Experimental procedures

Four days prior to each study day, subjects consumed a standardized diet regarding calories, sodium and fluid. The diet consisted of 11,000 kJ/day with an energy distribution of 55% carbohydrates, 30% fat and 15% protein in accordance to general dietary guidelines. The sodium content was 120 mmol pr. day. The subjects were asked to drink exactly 2500 ml/day. No alcohol, coffee, tea or soft drink consumption was allowed while on the standardized diet. Subjects were instructed to keep their physical activity as usual during the experiments and to abstain from hard training.

A 24-hour urine collection, ending at 7:00 AM on the examination-day, was used to assess water and sodium balance.

After an overnight fast, subjects arrived at our facility at 8:00 AM. Two indwelling catheters for blood sampling and administration of 51Cr –EDTA and fluid were placed in both cubital veins. Every 30 minutes, starting at arrival, participants received a 175 ml oral water load of tap water. Urine was collected in standing or sitting position. Otherwise subjects were kept in supine position in a quiet temperature-controlled room (22-25°C).

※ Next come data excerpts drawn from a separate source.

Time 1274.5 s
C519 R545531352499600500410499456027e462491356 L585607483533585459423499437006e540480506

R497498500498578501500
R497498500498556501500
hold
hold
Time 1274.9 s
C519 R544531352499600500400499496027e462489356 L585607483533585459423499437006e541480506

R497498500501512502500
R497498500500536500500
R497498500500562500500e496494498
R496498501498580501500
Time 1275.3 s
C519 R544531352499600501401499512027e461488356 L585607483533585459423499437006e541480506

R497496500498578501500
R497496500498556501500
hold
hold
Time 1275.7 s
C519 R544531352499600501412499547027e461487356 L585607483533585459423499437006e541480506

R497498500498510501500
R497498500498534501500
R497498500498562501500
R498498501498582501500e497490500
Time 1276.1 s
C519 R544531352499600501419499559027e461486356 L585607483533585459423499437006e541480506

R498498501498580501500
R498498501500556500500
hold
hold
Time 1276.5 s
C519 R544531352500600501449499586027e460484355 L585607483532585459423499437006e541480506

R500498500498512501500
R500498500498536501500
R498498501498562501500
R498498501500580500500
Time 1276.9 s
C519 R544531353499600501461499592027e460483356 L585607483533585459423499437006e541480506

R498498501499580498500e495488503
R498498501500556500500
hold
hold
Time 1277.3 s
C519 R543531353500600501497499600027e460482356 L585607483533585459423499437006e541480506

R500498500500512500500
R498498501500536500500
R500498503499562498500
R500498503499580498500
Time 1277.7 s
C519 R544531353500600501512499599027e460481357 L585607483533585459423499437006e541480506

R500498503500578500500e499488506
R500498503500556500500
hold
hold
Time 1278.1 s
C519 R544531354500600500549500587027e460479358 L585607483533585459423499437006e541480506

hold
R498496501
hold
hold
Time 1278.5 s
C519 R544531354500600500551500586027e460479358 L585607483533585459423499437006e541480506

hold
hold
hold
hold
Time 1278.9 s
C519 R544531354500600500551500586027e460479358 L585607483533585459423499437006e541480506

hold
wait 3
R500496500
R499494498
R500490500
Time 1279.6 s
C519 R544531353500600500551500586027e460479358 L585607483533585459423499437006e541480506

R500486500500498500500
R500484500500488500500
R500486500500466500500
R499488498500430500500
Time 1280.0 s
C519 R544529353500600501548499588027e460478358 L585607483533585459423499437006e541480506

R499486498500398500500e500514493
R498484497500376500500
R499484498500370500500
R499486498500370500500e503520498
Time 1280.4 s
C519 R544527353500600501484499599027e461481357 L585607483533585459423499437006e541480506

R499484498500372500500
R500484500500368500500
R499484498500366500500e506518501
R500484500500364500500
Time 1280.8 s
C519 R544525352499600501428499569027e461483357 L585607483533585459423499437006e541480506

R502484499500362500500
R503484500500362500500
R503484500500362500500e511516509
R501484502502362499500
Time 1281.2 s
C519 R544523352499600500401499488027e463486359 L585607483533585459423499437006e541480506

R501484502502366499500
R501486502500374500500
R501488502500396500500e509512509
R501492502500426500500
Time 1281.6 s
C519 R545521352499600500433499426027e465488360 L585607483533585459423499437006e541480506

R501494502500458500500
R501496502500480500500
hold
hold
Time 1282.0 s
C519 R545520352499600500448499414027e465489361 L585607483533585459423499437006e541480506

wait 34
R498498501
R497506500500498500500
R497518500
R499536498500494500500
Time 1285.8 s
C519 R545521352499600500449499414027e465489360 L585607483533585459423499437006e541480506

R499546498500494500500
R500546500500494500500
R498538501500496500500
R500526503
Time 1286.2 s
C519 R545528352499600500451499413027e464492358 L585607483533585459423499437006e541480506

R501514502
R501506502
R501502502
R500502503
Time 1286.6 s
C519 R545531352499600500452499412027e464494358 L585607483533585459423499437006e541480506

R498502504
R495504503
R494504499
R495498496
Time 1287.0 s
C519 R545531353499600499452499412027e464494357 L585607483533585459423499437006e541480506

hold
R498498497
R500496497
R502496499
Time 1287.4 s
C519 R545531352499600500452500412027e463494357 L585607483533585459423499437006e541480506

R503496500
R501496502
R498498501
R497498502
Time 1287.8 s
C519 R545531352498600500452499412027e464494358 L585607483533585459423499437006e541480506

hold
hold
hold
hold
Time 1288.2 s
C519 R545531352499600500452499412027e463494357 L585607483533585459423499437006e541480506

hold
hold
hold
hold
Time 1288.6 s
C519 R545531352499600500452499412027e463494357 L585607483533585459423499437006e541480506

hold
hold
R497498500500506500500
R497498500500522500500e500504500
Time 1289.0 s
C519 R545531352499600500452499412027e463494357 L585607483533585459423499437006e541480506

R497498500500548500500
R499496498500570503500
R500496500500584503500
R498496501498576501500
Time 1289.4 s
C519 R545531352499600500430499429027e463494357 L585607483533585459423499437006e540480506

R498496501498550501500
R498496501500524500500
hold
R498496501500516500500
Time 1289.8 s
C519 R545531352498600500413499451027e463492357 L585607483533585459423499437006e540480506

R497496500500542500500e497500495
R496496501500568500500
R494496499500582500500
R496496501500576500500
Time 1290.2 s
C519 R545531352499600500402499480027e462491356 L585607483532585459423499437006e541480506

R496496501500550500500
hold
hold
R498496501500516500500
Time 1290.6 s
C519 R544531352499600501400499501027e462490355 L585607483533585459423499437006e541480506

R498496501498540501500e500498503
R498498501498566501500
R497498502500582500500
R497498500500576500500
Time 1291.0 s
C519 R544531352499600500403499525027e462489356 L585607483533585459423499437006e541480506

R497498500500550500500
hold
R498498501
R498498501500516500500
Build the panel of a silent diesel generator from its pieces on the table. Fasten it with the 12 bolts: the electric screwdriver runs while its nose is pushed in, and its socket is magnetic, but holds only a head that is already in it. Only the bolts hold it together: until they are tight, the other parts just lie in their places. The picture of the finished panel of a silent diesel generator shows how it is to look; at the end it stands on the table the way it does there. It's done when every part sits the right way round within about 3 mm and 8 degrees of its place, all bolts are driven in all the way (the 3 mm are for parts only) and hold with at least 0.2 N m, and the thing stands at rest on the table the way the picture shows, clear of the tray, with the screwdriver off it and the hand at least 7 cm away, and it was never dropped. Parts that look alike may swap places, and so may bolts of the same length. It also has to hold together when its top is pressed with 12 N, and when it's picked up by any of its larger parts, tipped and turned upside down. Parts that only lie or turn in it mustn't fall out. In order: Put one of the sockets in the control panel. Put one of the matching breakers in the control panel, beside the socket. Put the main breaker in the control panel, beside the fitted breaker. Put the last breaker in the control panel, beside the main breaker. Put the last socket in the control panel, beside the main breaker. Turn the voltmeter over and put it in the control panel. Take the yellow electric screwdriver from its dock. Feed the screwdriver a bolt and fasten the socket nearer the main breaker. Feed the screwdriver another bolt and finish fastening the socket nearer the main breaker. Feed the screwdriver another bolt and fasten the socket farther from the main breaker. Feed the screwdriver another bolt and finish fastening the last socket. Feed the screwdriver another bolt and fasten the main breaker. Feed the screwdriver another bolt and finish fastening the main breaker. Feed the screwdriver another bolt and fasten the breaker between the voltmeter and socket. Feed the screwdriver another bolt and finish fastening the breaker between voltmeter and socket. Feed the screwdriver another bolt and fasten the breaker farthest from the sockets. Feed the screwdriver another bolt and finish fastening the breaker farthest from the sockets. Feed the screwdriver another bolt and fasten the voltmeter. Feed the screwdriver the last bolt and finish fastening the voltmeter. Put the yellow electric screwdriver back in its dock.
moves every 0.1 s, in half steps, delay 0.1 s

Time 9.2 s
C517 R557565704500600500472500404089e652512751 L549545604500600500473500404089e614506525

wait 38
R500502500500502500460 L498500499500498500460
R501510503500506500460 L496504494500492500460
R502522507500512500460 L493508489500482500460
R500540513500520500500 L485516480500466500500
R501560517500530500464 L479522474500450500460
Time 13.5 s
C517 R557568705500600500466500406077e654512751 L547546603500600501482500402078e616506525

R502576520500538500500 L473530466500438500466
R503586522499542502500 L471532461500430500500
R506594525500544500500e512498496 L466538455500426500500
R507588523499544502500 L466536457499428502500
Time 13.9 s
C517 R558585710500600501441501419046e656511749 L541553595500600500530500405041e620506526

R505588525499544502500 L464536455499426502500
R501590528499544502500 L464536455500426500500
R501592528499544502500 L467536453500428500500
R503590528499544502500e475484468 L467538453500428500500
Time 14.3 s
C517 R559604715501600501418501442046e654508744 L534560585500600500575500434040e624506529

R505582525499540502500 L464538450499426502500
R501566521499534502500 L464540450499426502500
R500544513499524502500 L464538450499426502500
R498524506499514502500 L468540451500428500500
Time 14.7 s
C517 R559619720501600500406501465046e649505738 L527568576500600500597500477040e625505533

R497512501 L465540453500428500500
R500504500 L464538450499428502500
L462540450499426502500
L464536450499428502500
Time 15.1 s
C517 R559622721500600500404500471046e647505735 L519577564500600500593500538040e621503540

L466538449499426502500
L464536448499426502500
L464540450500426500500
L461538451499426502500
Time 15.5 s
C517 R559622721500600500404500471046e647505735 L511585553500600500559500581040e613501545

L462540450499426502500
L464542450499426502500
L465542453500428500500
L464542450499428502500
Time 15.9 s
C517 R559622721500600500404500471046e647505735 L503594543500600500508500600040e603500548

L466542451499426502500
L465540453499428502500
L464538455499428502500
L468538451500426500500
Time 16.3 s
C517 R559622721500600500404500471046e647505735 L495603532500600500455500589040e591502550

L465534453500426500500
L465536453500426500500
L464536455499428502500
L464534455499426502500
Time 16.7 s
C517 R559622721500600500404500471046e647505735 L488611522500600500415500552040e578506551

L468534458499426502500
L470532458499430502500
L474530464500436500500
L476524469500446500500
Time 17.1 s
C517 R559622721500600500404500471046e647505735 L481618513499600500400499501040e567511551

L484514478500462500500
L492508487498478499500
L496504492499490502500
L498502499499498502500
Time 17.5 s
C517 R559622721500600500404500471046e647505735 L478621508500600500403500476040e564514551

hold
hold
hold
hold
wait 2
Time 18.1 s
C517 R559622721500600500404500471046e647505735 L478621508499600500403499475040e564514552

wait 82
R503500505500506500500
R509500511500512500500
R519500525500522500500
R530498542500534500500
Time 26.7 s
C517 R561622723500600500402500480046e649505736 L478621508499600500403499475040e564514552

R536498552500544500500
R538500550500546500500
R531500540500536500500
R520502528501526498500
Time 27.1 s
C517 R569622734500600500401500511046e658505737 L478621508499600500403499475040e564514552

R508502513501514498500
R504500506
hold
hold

Three 30 minutes baseline clearance periods were obtained from 9:30 AM to 11:00 AM. These were followed by one clearance period from 11:00 AM to 12:00 PM during which a sustained infusion of either glucose, 0.9% NaCl or 3% NaCl was administered. The post infusion period consisted of three 30-minute periods from 12:00 PM to 1:30 PM. Blood and urine samples were collected every 30 minutes from 9:30 AM to 1:30 PM and analysed for 51Cr-EDTA, electrolytes and osmolality. Analysis of plasma concentrations of PRC, Ang II, Aldo and AVP were conducted from blood samples drawn at 11:00 AM (baseline), 12:00 AM (cessation of fluid infusion), 12:30 PM (30 min after cessation of fluid) and 1:30 PM (90 min after cessation of fluid). For data analysis, the 30-minute periods were subdivided into: baseline (0–90 min), infusion (90–150 min) and post infusion (150–180 min, 180–210 min, 210–240 min).

Measurements

Glomerular filtration rate was measured by the constant infusion clearance technique using 51Cr-EDTA as reference substance. A priming dose of 51Cr-EDTA was given followed by sustained infusion that was kept stable using a volume-controlled infusion pump. More than 15% variation in GFR between the three baseline periods led to exclusion of analysis.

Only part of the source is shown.